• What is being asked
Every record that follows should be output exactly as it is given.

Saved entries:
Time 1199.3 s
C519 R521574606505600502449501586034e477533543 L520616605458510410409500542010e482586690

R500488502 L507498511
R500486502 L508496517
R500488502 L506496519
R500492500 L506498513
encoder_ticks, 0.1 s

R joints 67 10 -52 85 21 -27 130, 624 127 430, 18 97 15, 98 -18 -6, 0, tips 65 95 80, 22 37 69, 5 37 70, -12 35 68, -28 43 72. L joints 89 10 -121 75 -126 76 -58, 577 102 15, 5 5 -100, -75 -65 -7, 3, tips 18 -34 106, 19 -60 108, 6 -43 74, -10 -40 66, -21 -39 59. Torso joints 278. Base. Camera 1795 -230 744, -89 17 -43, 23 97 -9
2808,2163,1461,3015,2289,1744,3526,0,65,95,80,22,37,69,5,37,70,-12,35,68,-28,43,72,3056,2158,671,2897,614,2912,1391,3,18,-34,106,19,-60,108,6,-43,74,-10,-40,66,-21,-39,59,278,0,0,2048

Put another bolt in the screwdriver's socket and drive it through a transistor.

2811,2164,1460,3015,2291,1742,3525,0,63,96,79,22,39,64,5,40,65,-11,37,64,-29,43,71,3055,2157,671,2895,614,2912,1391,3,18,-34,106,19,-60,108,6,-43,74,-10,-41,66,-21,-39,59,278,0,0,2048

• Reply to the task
Time 1199.3 s
C519 R521574606505600502449501586034e477533543 L520616605458510410409500542010e482586690

R500488502 L507498511
R500486502 L508496517
R500488502 L506496519
R500492500 L506498513
encoder_ticks, 0.1 s

R joints 67 10 -52 85 21 -27 130, 624 127 430, 18 97 15, 98 -18 -6, 0, tips 65 95 80, 22 37 69, 5 37 70, -12 35 68, -28 43 72. L joints 89 10 -121 75 -126 76 -58, 577 102 15, 5 5 -100, -75 -65 -7, 3, tips 18 -34 106, 19 -60 108, 6 -43 74, -10 -40 66, -21 -39 59. Torso joints 278. Base. Camera 1795 -230 744, -89 17 -43, 23 97 -9
2808,2163,1461,3015,2289,1744,3526,0,65,95,80,22,37,69,5,37,70,-12,35,68,-28,43,72,3056,2158,671,2897,614,2912,1391,3,18,-34,106,19,-60,108,6,-43,74,-10,-40,66,-21,-39,59,278,0,0,2048

Put another bolt in the screwdriver's socket and drive it through a transistor.

2811,2164,1460,3015,2291,1742,3525,0,63,96,79,22,39,64,5,40,65,-11,37,64,-29,43,71,3055,2157,671,2895,614,2912,1391,3,18,-34,106,19,-60,108,6,-43,74,-10,-41,66,-21,-39,59,278,0,0,2048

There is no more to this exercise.